November 02, 2009, 9:13 PM — An expert on cable modem hacking has been arrested by federal authorities on computer intrusion charges.
According to the U.S. Department of Justice (DOJ), Ryan Harris, 26, ran a San Diego company called TCNISO that sold customizable cable modems and software that could be used to get free Internet service or a speed boost for paying subscribers.
Harris, also known as DerEngel, was charged on Aug. 16, but the grand jury indictment was not unsealed until Monday, several days after his Oct. 23 arrest. He faces a maximum sentence of 20 years in prison and a US$250,000 fine, the DOJ said. The six-count indictment charges him with conspiracy, computer intrusion and wire fraud. He was charged in U.S. District Court for the District of Massachusetts.
The arrest follows a November 2008 undercover sting operation, where a U.S. Federal Bureau of Investigation agent bought modems and a book by Harris about cable-modem hacking. "These modems were capable of hacking a cable network and obtaining free Internet service," the indictment states.
Hackers have known for years that certain models of cable modem, such as the Motorola Surfboard 5100, can be hacked to run faster on a network, a process known as uncapping. However, the question of whether uncapping a modem is illegal is "not clear," according to Bill Pollock, founder of No Starch Press, which published Harris' 2006 how-to book, Hacking the Cable Modem.
Pollock said he published the book to give Internet users good information about how to tinker with their modems and get diagnostic information, some of which is blocked by Internet service providers. "If you buy a modem and you can hack the firmware, it's your piece of hardware," he said. "If you use it to steal service, you're breaking the law."
Cable modems can also be configured to use a paying customer's MAC (Media Access Control) address to steal service. According to the indictment, Harris helped develop tools that could be used to sniff MAC addresses in order to get on the network free.
Using a fake MAC address can also make Internet surfing untraceable, a feature that could help criminals hide their footsteps from law enforcement.
In January, Harris told Wired.com that changing MAC addresses in order to get free Internet service was "morally wrong and probably illegal."
"There's a gray area there, but theft of service is a crime no matter where you're at," he said.
Authorities say Harris' company, TCNISO, made more than $1 million selling cable-modem-hacking materials between 2003 and 2009, according to court documents. The company distributed cable-modem firmware called Sigma, along with a version of the Surfboard 5100 modem and some hacking software called Blackcat.
In 2005, the company developed a modified version of Sigma, called Sigma X, that could "block ISPs from 'probing' a modem to determine whether it was hacked," the indictment states.

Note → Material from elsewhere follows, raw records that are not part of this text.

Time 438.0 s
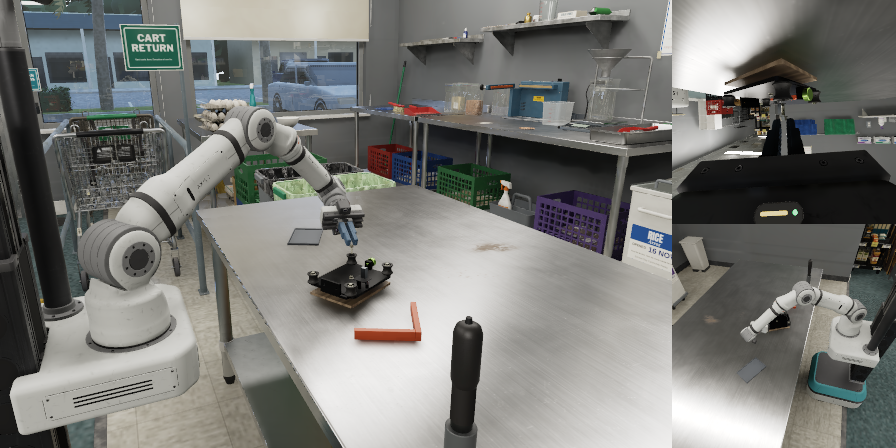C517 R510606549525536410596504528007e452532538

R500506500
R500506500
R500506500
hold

In March 2007, Harris asked users on the Tcniso.net forums for "verified Mac addresses and/or config files," it states.
One of TCNISO's more notorious customers was an unidentified teenager who used the hacker name Dshocker. Last year Dshocker pleaded guilty to hacking charges that dated back to 2005, when he was just 13 years old. Dshocker was charged with using stolen credit cards, phoning in bomb threats and operating a botnet of several thousand hacked computers.
Dshocker used Sigma to change his modem's MAC address and connect to a U.S. ISP, Charter Communications, without paying, the Harris indictment states. Later, he allegedly uncapped his modem, bumping up his access speed tenfold.
Harris isn't the first person to be charged with this type of activity. In January, Thomas Swingler was charged with selling cable modems that could be customized to get free Internet service.
TCNISO's Web site was offline Monday, but Swingler's site, cablehack.net, is still open for business. According to CableHack's site, the modems it sells are "for educational use only." The company "does not encourage its users to use these modems illegally in any way, shape, or form."